Cause of Insomnia Uncovered
According to the Sleep Health Foundation, around 1 in 3 people suffer from at least mild insomnia. While this same organization sites some of the common causes of insomnia as certain medications, stress, depression, and anxiety – just to name a few – some former studies have suggested that insomnia actually has a genetic component that has strong hereditary ties.
A new study has taken an even deeper dive into this theory and has officially “identified 956 gene variants that are associated with an increased risk of insomnia, as reported in the scientific journal Nature Genetics,” Tom Hale reported.
After studying the genetic data of over 1.3 million people, harvested from the genetic data banks UKBiobank and 23andMe, they not only identified these variants, but also discovered that some of these variable genes play an important role in the functionality of axons: the nerve fibers which conduct impulses from one cell body to other cells. Other variant genes were associated with activity in the frontal cortex and subcortical nuclei, which had previously been linked to chronic restless sleep.

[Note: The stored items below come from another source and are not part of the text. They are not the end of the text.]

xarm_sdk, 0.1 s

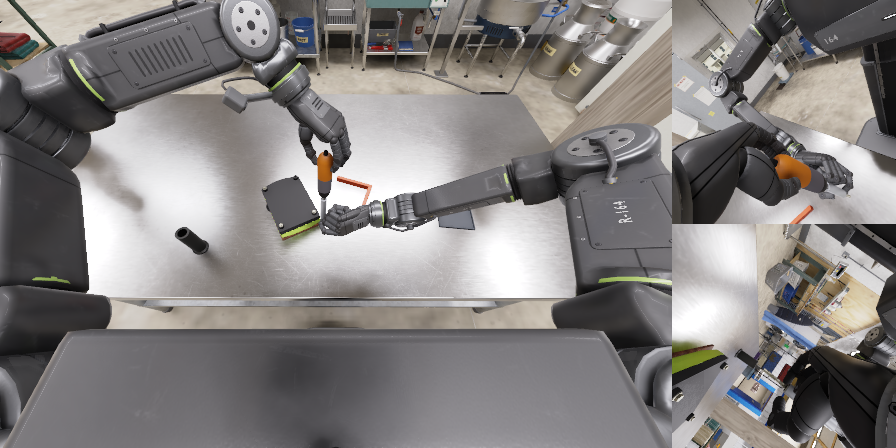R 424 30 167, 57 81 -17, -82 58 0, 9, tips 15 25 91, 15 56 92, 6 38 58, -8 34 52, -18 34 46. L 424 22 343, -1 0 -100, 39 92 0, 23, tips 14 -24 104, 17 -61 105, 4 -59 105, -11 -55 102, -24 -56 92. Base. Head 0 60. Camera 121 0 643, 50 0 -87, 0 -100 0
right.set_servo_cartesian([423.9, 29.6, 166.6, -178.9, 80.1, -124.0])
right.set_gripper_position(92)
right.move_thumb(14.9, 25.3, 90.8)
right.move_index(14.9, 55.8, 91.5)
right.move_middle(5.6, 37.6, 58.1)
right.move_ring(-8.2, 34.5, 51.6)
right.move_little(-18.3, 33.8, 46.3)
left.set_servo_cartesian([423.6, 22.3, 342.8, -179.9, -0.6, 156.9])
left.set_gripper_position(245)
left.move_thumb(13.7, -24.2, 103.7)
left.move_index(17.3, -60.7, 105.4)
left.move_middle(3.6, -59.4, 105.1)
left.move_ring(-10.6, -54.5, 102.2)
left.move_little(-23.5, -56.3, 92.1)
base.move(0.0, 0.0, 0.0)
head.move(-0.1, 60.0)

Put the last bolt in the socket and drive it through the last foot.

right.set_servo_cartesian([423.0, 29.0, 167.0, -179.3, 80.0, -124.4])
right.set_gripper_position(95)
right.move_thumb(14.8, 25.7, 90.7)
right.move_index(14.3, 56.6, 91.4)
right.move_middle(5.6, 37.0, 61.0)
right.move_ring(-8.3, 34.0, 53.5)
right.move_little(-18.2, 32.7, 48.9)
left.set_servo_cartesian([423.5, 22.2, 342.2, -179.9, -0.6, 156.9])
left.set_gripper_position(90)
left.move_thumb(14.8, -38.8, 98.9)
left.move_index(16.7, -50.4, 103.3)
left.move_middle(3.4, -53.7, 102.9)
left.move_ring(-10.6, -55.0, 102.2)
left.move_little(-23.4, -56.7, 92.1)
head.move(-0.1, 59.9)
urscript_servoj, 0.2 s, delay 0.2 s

“Our study shows the insomnia, like so many other neuropsychiatric disorders, is influenced by 100s of genes, each of small effect. These genes by themselves are not that interesting to look at. What counts is their combined effect on the risk of insomnia. We investigated that with a new method, which enabled us to identify specific types of brain cells,” Statistical Genetics professor Danielle Posthuma said in a statement.
“These findings are a breakthrough, since we can now for the first time start searching for underlying mechanisms in individual brain cells in the laboratory,” Guus Smit, study author and neurobiologist at the University of Amsterdam, added.